When it comes to fictional depravity, I think the simple notions of ‘novelty’ and ‘triumph over horror’ might come into play, but when it comes to this far-scarier, far-more-awful real life horror, I think another element comes to the fore, namely knowing what’s really going on. I like to think it’s the attraction of knowledge, pure unrefined warty-balls-and-all knowledge itself, that draws me in. (But of course, I’m not scouring astrophysicist sites for knowledge; I’m not trawling marine biology sites for knowledge; it’s simply not the case that it’s ‘just knowledge’ that interests me. It’s very definitely ‘knowledge about things that are horrible’ that attracts me. So, what is it about that knowledge regarding specifically horrendous, fucking ghastly shit that interests me? Is it the ‘triumphing over fear’ stuff investigated above? Is it the ‘fringes of experience’ stuff?)

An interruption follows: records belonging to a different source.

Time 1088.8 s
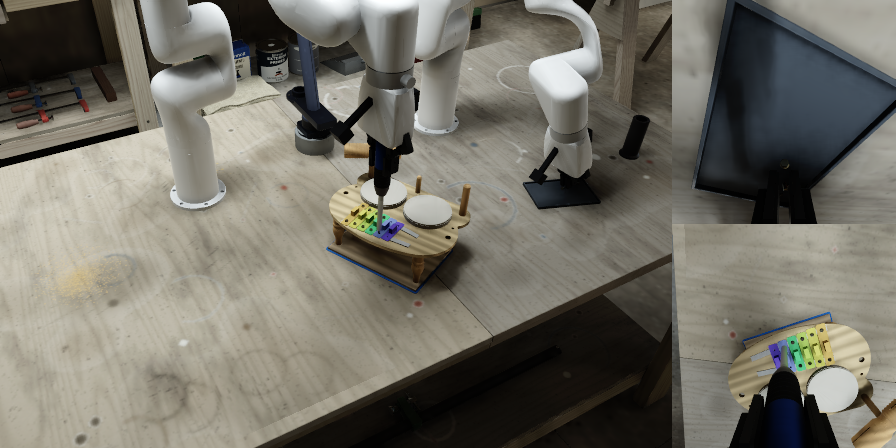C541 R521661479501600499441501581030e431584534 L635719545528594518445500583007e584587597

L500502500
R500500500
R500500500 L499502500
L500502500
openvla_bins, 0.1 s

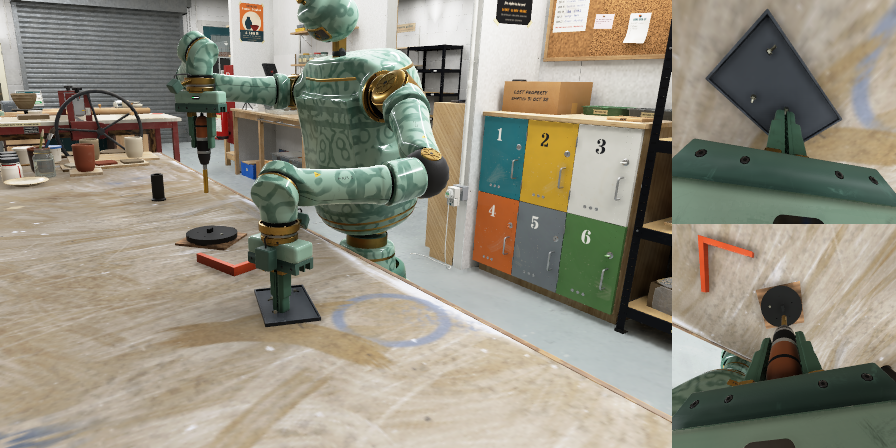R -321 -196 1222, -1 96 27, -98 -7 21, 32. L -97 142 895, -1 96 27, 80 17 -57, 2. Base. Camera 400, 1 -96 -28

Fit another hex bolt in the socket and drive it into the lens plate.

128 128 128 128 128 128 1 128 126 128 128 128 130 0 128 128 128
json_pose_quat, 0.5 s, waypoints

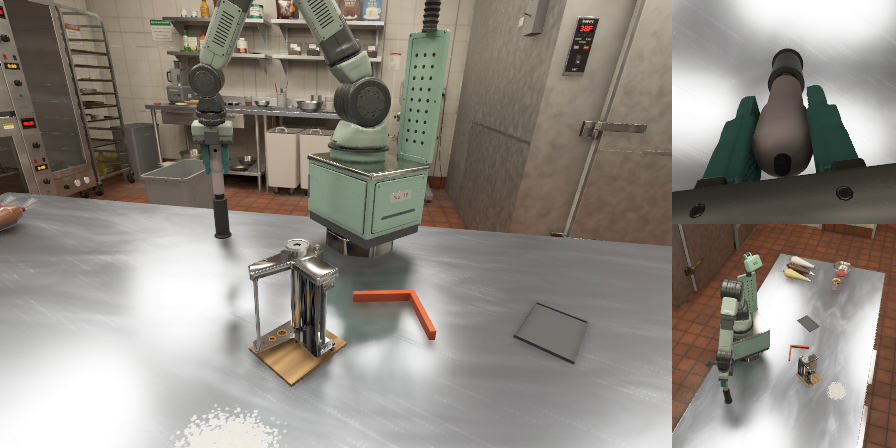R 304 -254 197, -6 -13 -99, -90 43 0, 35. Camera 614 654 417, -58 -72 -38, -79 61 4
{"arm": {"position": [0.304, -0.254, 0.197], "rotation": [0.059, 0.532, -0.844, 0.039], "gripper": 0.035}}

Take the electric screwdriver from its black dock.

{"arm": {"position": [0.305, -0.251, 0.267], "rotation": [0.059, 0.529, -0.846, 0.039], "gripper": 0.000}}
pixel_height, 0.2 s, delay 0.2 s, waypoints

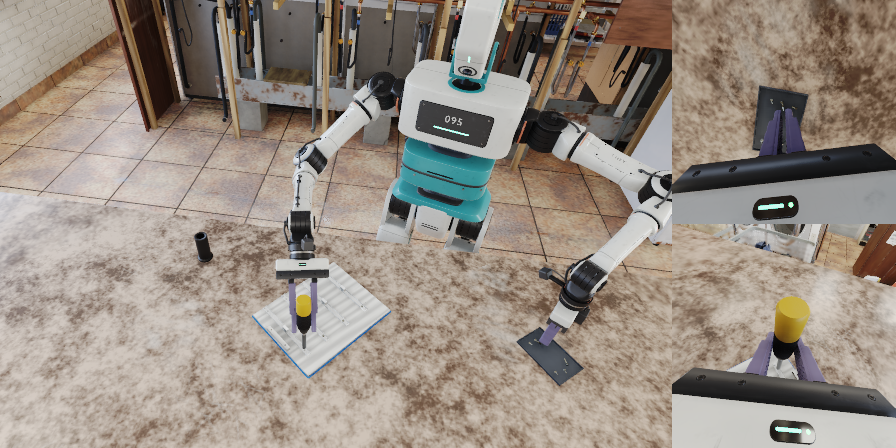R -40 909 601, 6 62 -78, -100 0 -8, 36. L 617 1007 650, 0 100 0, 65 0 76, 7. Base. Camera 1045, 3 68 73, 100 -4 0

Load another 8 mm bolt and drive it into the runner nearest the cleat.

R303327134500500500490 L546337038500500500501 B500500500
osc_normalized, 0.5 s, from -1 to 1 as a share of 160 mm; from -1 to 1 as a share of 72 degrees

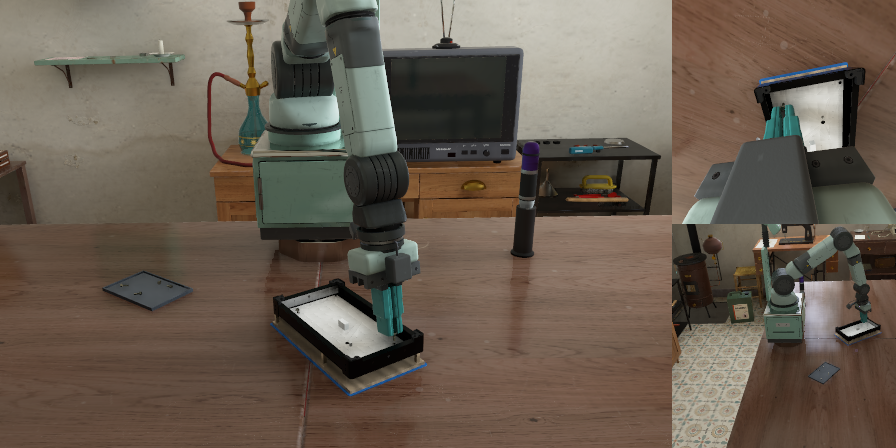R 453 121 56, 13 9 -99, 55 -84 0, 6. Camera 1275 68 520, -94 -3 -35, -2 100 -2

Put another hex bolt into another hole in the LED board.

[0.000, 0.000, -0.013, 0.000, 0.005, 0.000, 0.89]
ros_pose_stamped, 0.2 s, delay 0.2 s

I think, in the end, it’s some kind of a desperate attempt to understand what we’re capable of—what I, as a human being, must be capable of. When I talk about an interest in exploring ‘the fringes of human experience’, I wonder if, deep down, it’s actually about exploring what I could be capable of—what you could be capable of. It’s about what any of us could be capable of. Because we’re all the same species, exactly the same species, as David Parker Ray or Jeffrey Dahmer or Elizabeth Bathory. Anything they could do (I’m not talking about feats of strength or remarkable agility here), I could do, or you could do. And yet, somehow, through some amazing conjunction of circumstances, we don’t do these terrible, fucked up things. And that feels great.
When we know just how horrible things can be, it gives us two things:
1) We are armed with the shining scimitar of actual truth, and
2) We are filled with the glowing light of gratitude that whatever foul fucking piece of disaster we’ve just finished consuming is not, in fact, happening to us right now.
And truth and gratitude, I think, may be worth more than a little horror.
SOME KIND OF GLIB POINT-PROVING SUMMARY
In closing, what have I learned? I think the most important thing here is that an interest in the strange is not necessarily a problem or some kind of symptom of a broken person, or something that we should be concerned about in our young ones, or anything like that. An interest in the strange can definitely bring people into contact with horrible, horrible things and can definitely make the soundtrack of your lounge room less comfortable for your significant others, but it can also bring a lot of truth into your lives. Unpleasant, awful, trauma-inspiring truth, but truth nonetheless. As a vegan-type person, I’ve definitely seen a lot more trauma-inspiring footage than most mainstreamer corpse-eating-type people, but I can’t help but feel that if I have to choose between comfortable illusion and uncomfortable truth, I’ll always end up choosing to know the ugly facts. It’s a bit like that.
In the end, I’m not actually saying, ‘I listen to weird music, which is somehow loosely tied into valuing truth more than people who listen to mainstream music, so I’m a better person than you’. I’m not actually saying, ‘People who only listen to carefully sanitised, executively driven, corporately produced music are somehow trapped in an inauthentic world of capitalist product-driven illusion, and I’m not, so nyer’. I’m not really saying, ‘Weirdness is better, straight people suck massive dogballs’. Or am I?
Maybe, deep down, I am saying that. And maybe this is really just me petulantly getting back at everyone who ever called me a weirdo. How can I possibly tell? Funny how the subconscious works.